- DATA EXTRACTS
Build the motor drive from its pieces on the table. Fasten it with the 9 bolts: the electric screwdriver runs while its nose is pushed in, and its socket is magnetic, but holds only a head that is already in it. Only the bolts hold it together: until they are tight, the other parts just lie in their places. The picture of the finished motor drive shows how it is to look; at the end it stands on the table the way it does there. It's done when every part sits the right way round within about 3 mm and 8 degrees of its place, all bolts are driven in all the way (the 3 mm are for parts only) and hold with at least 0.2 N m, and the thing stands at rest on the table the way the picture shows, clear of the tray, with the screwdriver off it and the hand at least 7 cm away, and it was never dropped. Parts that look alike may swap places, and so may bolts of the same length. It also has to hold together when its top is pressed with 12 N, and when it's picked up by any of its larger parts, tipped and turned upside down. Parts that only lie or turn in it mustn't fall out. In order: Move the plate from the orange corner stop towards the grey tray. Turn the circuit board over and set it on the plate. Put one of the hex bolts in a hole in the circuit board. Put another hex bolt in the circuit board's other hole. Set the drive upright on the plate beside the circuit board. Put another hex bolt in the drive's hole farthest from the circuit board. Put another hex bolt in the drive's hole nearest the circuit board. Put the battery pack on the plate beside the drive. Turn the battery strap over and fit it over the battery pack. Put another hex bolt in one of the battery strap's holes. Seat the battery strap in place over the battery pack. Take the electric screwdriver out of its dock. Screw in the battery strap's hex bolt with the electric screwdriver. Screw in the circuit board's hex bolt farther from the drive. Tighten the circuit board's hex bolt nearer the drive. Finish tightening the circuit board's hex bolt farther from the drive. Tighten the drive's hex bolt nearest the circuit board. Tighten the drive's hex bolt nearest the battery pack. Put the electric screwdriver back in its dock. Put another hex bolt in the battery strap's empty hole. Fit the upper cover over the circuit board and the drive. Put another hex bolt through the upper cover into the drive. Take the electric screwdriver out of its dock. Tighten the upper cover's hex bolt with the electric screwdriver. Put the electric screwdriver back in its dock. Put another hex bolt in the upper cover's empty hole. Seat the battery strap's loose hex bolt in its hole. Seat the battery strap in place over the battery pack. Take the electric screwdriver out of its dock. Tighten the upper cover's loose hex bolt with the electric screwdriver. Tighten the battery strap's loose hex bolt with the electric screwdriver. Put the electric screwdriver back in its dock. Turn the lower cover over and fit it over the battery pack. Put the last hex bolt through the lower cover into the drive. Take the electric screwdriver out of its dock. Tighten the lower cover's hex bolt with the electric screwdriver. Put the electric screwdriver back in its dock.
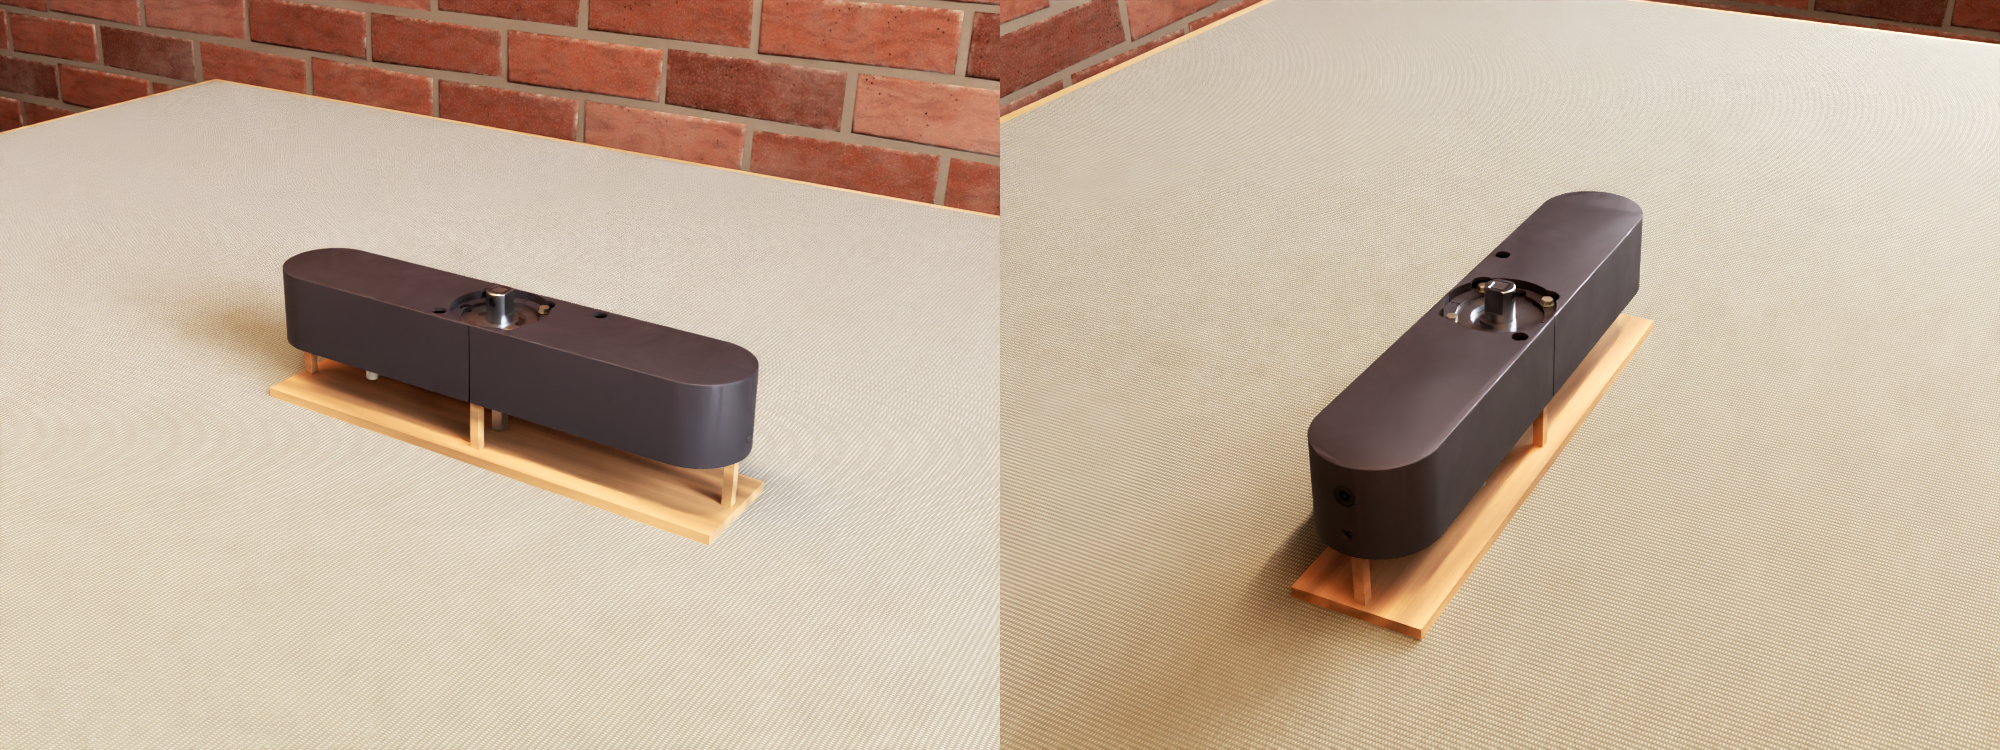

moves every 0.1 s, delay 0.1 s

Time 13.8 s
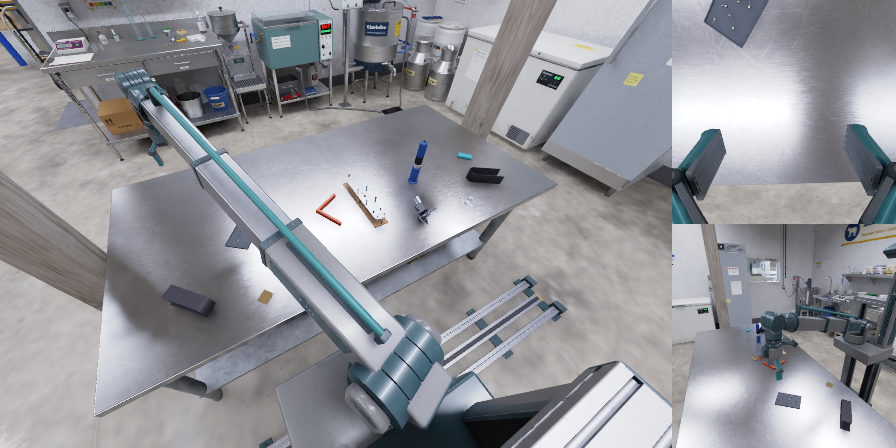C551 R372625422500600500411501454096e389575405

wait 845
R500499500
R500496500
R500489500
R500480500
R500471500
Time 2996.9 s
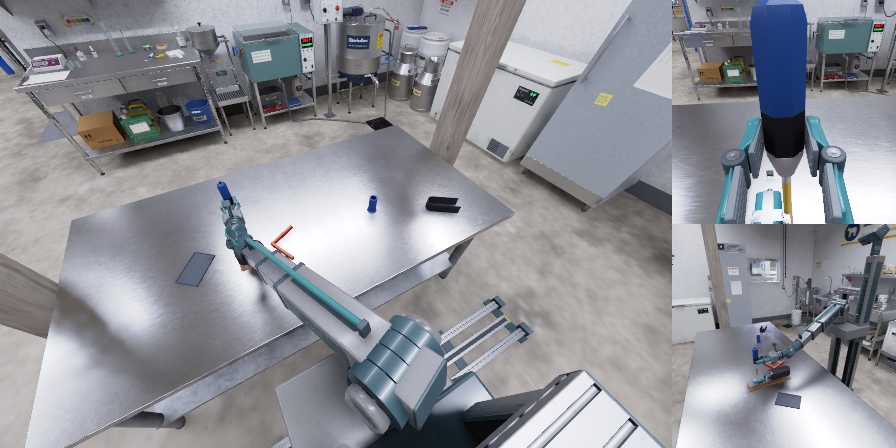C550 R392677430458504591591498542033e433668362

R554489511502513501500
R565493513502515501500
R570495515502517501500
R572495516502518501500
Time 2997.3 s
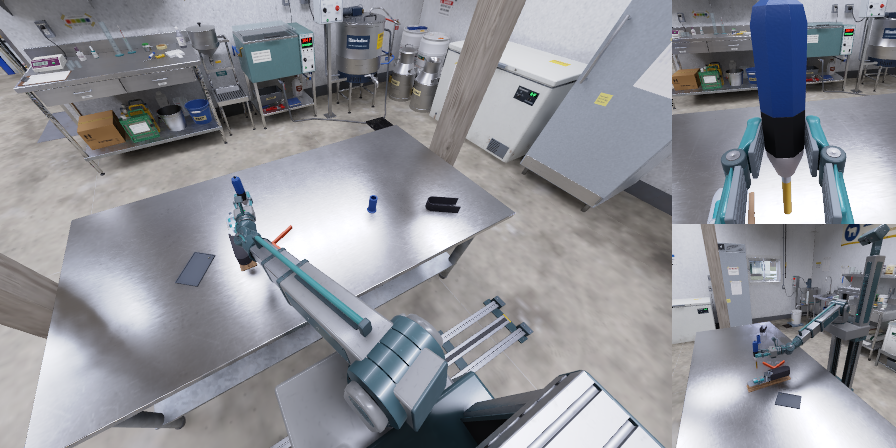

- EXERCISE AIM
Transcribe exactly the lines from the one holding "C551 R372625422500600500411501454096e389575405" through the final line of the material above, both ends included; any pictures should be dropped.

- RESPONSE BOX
C551 R372625422500600500411501454096e389575405

wait 845
R500499500
R500496500
R500489500
R500480500
R500471500
Time 2996.9 s
C550 R392677430458504591591498542033e433668362

R554489511502513501500
R565493513502515501500
R570495515502517501500
R572495516502518501500
Time 2997.3 s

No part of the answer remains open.